Tu le sais bien ! il est, sous le chaume et dans l’herbe,
Des fleurs et des vertus sans nom chez les humains,
Mais qu’à l’égal du chêne et du laurier superbe
Dieu chérit dans son cœur et pèse dans ses mains.

Il est, près du foyer, des travaux magnanimes,
Des luttes corps à corps avec la passion,
D’invisibles combats, des victoires intimes,
Assez beaux pour suffire à tes ambitions.

Pour la foule, à grand bruit, l’héroïsme étincelle ;
Mais, dans un humble effort, le cœur pur et constant.
Le flambeau du manoir qui luit dans la chapelle
Éclipse devant Dieu ces clartés d’un instant.

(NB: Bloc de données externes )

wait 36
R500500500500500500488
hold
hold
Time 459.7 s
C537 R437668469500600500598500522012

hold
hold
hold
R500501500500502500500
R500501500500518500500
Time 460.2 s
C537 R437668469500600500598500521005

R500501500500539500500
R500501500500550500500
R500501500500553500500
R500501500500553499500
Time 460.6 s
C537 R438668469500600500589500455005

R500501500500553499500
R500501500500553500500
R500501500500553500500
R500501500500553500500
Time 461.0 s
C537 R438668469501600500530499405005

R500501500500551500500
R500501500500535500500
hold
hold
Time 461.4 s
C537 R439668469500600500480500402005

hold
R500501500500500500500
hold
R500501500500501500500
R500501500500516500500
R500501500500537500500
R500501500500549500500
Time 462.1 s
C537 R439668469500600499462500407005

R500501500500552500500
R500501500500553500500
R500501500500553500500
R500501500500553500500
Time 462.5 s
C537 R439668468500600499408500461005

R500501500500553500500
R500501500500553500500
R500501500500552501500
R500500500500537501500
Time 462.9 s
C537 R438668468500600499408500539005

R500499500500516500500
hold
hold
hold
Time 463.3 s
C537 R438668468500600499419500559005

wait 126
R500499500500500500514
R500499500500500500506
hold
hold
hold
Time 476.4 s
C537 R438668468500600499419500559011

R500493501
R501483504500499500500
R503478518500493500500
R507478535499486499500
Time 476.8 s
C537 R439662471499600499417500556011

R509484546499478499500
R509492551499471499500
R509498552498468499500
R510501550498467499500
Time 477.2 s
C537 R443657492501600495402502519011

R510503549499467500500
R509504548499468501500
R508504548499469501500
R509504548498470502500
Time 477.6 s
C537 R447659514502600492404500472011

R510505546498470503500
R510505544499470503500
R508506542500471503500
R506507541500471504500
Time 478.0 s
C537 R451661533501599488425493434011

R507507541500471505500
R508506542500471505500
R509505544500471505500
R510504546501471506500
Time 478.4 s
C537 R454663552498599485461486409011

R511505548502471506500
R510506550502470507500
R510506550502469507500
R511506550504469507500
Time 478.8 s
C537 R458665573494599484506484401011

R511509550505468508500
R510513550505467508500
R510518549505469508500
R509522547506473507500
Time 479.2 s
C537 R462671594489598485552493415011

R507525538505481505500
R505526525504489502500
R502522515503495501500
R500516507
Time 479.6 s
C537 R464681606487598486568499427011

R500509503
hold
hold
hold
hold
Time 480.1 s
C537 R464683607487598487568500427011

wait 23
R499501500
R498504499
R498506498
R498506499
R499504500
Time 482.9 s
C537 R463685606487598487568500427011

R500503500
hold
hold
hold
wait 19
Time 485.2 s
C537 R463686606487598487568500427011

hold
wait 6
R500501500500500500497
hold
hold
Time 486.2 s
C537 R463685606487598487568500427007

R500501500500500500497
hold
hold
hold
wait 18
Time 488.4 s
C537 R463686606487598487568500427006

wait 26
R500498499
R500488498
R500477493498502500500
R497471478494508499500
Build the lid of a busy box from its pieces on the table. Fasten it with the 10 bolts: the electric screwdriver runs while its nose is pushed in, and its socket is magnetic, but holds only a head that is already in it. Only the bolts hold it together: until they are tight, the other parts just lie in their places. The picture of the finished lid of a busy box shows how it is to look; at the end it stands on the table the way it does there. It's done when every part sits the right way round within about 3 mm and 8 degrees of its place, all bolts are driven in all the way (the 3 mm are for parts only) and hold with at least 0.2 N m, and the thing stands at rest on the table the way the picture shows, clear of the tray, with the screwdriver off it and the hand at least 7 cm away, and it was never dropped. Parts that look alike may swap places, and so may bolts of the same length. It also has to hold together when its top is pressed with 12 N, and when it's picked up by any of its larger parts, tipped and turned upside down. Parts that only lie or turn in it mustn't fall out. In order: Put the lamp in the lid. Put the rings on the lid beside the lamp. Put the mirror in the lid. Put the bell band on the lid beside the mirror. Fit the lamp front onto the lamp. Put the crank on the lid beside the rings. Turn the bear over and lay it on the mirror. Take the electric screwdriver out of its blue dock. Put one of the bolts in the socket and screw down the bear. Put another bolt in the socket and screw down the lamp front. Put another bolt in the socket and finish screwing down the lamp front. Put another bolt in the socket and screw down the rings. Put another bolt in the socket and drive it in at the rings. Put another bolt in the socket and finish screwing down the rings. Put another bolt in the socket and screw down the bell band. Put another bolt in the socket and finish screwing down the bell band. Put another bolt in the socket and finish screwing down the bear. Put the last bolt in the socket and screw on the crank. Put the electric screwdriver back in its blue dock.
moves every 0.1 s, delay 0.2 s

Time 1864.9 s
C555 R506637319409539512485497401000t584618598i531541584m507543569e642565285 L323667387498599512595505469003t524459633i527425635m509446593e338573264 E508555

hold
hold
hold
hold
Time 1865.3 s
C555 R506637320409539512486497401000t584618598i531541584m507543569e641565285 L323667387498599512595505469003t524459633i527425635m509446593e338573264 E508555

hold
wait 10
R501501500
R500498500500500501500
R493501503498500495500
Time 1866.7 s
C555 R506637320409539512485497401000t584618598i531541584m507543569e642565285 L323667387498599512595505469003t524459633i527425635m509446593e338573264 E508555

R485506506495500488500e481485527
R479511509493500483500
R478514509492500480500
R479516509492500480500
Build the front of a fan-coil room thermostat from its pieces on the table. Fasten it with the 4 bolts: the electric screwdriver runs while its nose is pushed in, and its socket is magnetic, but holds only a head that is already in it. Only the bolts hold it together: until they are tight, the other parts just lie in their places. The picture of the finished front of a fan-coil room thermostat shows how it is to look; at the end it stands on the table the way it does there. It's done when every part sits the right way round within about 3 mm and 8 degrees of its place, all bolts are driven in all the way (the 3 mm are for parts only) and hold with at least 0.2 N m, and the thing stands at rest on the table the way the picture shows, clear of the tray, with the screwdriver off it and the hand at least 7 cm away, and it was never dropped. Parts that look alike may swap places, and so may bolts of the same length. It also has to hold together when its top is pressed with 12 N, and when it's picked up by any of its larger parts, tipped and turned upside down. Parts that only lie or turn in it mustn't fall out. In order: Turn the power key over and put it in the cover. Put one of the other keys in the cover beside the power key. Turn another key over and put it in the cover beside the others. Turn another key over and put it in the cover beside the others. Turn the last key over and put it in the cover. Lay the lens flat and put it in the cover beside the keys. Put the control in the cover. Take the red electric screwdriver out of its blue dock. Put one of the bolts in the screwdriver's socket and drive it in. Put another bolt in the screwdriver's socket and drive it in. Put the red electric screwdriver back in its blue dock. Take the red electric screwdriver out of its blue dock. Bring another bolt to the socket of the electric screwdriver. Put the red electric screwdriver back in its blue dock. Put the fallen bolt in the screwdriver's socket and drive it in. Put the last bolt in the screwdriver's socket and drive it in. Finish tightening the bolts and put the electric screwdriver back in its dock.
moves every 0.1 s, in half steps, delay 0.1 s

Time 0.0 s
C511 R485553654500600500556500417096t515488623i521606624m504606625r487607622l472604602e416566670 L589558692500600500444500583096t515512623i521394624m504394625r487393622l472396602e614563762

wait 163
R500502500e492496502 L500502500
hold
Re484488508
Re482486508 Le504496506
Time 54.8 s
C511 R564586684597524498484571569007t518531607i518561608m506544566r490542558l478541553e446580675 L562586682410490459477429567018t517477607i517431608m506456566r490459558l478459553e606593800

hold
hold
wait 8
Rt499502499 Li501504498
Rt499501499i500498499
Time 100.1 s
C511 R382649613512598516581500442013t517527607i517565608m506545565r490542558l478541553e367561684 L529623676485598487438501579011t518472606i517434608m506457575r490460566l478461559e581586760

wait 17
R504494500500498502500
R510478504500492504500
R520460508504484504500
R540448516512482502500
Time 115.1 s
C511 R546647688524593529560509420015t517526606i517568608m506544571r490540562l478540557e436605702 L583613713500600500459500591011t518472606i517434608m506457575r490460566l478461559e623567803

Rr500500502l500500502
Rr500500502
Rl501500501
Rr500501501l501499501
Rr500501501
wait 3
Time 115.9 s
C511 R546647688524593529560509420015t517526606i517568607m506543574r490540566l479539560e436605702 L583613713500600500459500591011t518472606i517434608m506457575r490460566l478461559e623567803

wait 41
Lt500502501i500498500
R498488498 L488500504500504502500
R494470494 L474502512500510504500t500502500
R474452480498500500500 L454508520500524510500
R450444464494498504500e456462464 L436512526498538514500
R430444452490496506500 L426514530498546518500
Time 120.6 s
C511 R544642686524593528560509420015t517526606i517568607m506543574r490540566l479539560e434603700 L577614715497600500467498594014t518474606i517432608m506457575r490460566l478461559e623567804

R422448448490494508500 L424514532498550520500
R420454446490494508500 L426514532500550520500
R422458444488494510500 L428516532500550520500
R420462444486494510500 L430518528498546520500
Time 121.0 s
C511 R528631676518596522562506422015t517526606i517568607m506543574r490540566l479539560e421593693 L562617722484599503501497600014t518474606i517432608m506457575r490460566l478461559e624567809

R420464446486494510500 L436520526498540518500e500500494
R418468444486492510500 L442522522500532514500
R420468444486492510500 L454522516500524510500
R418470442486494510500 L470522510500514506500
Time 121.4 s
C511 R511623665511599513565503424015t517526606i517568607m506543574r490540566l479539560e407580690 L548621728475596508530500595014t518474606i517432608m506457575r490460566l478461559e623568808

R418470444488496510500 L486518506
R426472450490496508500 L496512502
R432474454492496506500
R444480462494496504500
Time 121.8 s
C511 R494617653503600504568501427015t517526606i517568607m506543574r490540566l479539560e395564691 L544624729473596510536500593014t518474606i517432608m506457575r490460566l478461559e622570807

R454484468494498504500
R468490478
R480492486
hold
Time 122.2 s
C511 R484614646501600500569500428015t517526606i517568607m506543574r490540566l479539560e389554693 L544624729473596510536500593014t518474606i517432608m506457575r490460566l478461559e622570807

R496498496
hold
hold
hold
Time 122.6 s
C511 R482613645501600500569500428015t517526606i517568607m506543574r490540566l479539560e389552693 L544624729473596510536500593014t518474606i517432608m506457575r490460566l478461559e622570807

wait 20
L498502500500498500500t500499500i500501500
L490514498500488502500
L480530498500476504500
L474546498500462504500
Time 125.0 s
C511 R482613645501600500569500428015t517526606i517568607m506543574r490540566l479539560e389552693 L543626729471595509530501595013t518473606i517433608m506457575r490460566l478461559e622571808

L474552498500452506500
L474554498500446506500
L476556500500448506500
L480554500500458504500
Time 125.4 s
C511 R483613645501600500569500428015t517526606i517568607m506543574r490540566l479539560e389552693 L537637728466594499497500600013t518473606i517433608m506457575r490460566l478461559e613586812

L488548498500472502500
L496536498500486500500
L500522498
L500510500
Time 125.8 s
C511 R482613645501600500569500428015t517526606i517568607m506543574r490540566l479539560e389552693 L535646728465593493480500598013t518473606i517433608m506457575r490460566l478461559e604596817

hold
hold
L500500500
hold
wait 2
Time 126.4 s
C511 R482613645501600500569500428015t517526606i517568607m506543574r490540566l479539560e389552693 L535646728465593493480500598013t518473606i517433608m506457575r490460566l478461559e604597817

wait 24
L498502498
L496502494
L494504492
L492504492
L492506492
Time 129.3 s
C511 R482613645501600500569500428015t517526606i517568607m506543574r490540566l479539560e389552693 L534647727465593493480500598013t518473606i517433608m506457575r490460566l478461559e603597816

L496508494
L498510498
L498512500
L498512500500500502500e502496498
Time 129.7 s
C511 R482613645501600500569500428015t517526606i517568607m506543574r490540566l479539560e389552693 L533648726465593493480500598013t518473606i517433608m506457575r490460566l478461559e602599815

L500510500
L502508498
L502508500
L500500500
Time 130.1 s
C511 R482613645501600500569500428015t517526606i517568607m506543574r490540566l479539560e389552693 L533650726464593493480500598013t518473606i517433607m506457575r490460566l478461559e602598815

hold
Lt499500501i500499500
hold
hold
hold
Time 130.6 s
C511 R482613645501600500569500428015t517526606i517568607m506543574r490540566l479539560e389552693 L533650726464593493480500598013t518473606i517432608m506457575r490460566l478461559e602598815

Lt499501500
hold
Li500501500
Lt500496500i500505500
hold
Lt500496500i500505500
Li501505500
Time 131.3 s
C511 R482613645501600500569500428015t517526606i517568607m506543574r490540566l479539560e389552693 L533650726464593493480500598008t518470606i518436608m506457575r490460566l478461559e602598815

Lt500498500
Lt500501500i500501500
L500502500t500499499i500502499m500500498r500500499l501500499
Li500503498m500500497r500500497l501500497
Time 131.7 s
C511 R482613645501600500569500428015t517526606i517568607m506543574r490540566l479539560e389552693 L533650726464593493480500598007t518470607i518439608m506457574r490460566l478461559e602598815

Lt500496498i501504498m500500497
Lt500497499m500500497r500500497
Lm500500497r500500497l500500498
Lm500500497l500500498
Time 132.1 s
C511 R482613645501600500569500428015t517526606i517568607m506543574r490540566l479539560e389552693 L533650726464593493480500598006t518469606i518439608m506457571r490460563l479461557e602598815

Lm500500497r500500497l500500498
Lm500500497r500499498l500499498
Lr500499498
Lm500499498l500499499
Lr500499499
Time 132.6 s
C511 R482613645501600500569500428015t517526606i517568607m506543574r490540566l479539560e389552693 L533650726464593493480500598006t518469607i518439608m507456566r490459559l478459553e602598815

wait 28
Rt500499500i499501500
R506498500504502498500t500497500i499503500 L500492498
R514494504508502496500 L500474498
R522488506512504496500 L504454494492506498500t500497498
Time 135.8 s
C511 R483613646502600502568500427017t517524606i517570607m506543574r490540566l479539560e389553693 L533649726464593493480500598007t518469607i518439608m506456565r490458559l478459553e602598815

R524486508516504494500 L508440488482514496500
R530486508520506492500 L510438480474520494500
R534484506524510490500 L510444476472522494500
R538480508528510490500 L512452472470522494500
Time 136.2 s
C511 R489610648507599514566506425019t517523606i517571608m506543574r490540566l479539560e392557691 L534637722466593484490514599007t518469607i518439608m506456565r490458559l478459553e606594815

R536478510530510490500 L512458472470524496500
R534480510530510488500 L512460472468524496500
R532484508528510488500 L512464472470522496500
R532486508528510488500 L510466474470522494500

Sans faire au mal du siècle une guerre inféconde,
Où de plus fiers que toi subissent le vainqueur,
Reste armé de ce glaive impuissant sur le monde
Pour frapper sur toi-même et régner sur ion cœur.

Pourquoi rêver d’atteindre à ces gloires banales,
Et d’allumer ta lampe à leurs lointains soleils ?
Tu portes dans ton cœur de plus sûres annales,
Et tes chers souvenirs sont tes meilleurs conseils.